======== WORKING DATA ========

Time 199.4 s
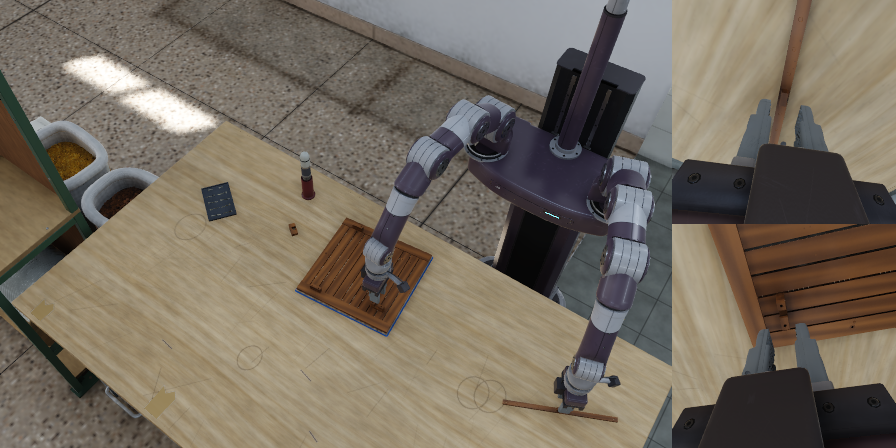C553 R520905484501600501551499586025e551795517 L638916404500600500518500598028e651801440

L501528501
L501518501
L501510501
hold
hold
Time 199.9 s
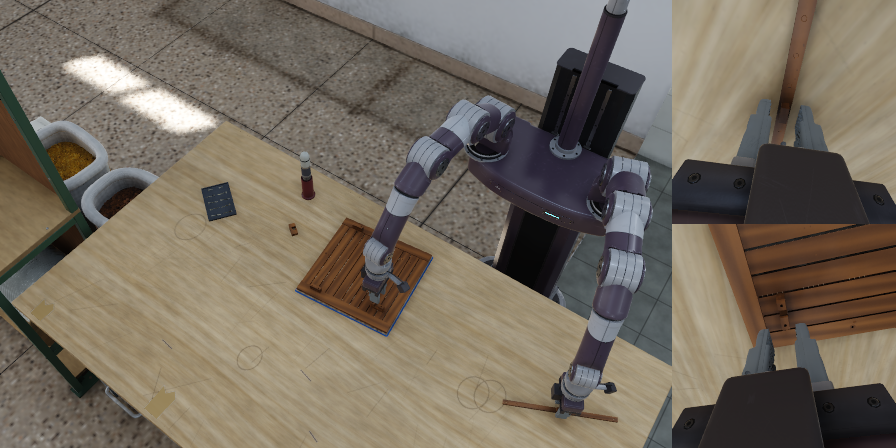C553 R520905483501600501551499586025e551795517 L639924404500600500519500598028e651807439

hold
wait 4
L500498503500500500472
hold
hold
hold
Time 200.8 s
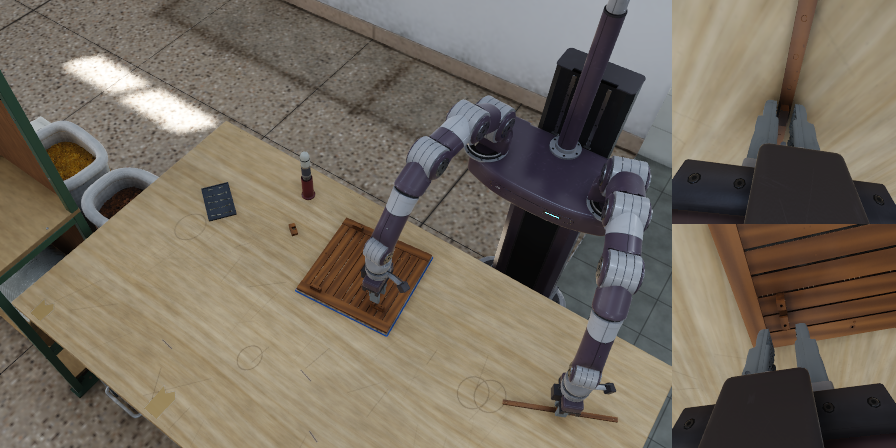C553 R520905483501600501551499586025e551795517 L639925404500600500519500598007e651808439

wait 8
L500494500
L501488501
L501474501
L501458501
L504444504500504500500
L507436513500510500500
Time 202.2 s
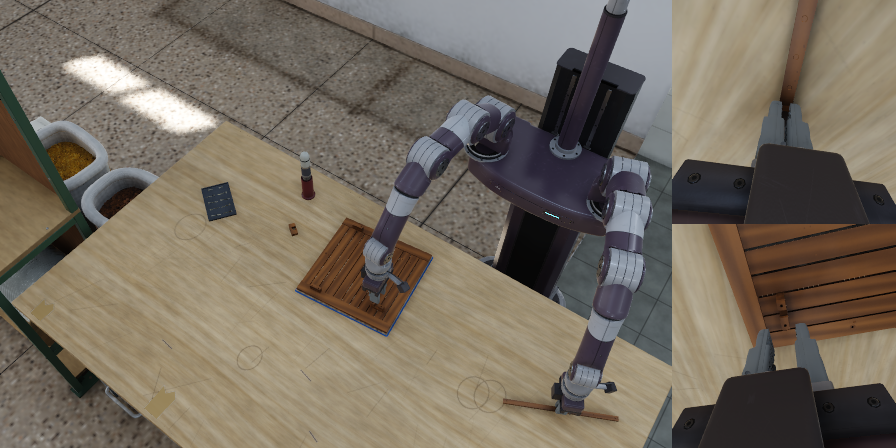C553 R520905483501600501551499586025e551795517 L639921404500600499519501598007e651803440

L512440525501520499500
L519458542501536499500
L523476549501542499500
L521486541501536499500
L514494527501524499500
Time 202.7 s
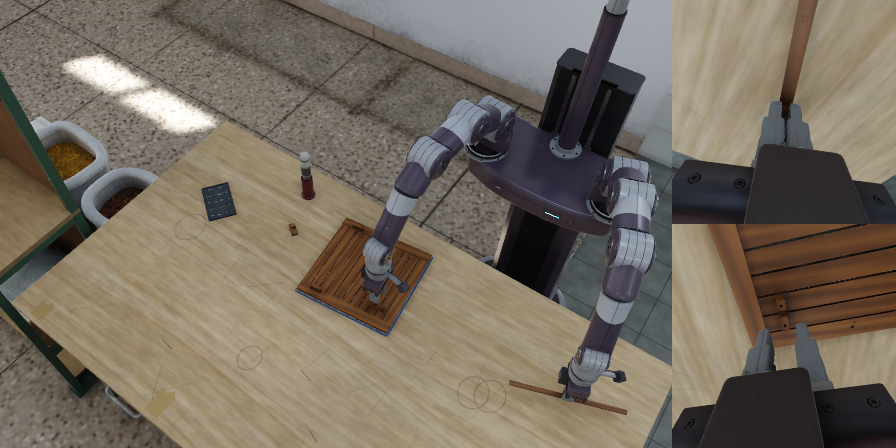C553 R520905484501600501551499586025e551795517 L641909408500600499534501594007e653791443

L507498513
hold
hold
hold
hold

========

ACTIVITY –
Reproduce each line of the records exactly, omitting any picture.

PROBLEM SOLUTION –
Time 199.4 s
C553 R520905484501600501551499586025e551795517 L638916404500600500518500598028e651801440

L501528501
L501518501
L501510501
hold
hold
Time 199.9 s
C553 R520905483501600501551499586025e551795517 L639924404500600500519500598028e651807439

hold
wait 4
L500498503500500500472
hold
hold
hold
Time 200.8 s
C553 R520905483501600501551499586025e551795517 L639925404500600500519500598007e651808439

wait 8
L500494500
L501488501
L501474501
L501458501
L504444504500504500500
L507436513500510500500
Time 202.2 s
C553 R520905483501600501551499586025e551795517 L639921404500600499519501598007e651803440

L512440525501520499500
L519458542501536499500
L523476549501542499500
L521486541501536499500
L514494527501524499500
Time 202.7 s
C553 R520905484501600501551499586025e551795517 L641909408500600499534501594007e653791443

L507498513
hold
hold
hold
hold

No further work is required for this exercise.